小黑继续在成都过着他的幸福生活,寄居在一对朋友的家里,那一对朋友都是男生,已经恋爱5年。记得以前看小黑写过他们两个人的故事,仿佛记得两个人年龄有3到5岁的差距。大的那一位被小黑称为老大,小有一番事业,小黑评价为“至情至性,但又理性兼备的人,他总是能在重复的生活里寻觅出不一样的乐趣,调侃生活,谈笑风生。”年龄小的男生叫Q,应该也工作了,据小黑记载Q是个“才华横溢,性格内敛,能抓住主流却又能开点小差的大男孩”。老大和Q每到一月都会给对方买礼物,纪念他们相遇的日子。今年,老大想给Q买一件可以天天带着的东西,“可能戒指对于他来说,显得有些庸俗,但是冥冥之中,这样的念头越来越强烈。然后他告诉了小Q,他本以为Q会不太喜欢,但是当他告诉Q的时候,Q却变得异常的兴奋。
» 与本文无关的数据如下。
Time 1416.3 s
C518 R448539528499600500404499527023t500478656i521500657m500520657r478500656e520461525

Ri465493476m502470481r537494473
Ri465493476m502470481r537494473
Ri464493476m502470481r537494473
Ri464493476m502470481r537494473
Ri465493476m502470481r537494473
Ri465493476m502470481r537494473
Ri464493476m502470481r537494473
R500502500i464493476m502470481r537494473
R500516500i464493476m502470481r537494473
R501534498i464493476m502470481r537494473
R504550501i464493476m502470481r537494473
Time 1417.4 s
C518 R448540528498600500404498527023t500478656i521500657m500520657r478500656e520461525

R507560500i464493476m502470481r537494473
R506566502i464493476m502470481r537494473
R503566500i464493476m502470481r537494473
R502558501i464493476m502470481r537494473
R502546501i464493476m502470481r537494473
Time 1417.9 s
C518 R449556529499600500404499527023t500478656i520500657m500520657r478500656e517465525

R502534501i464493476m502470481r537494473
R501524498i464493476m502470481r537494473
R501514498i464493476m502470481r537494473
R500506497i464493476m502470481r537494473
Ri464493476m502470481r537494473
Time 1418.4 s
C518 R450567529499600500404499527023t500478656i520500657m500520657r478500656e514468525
但是最后,Q说,还是不要买戒指了,买衣服什么的会更实用一些。”不过老大最后还是决定买一枚戒指。两个人从商店出来,站在春熙路中间,老大在Q的要求下给Q带上了戒指,然后“Q笑容中夹杂着眼泪,对老大说,你才会打算,和你在一起5年,就混了一个白金戒指。”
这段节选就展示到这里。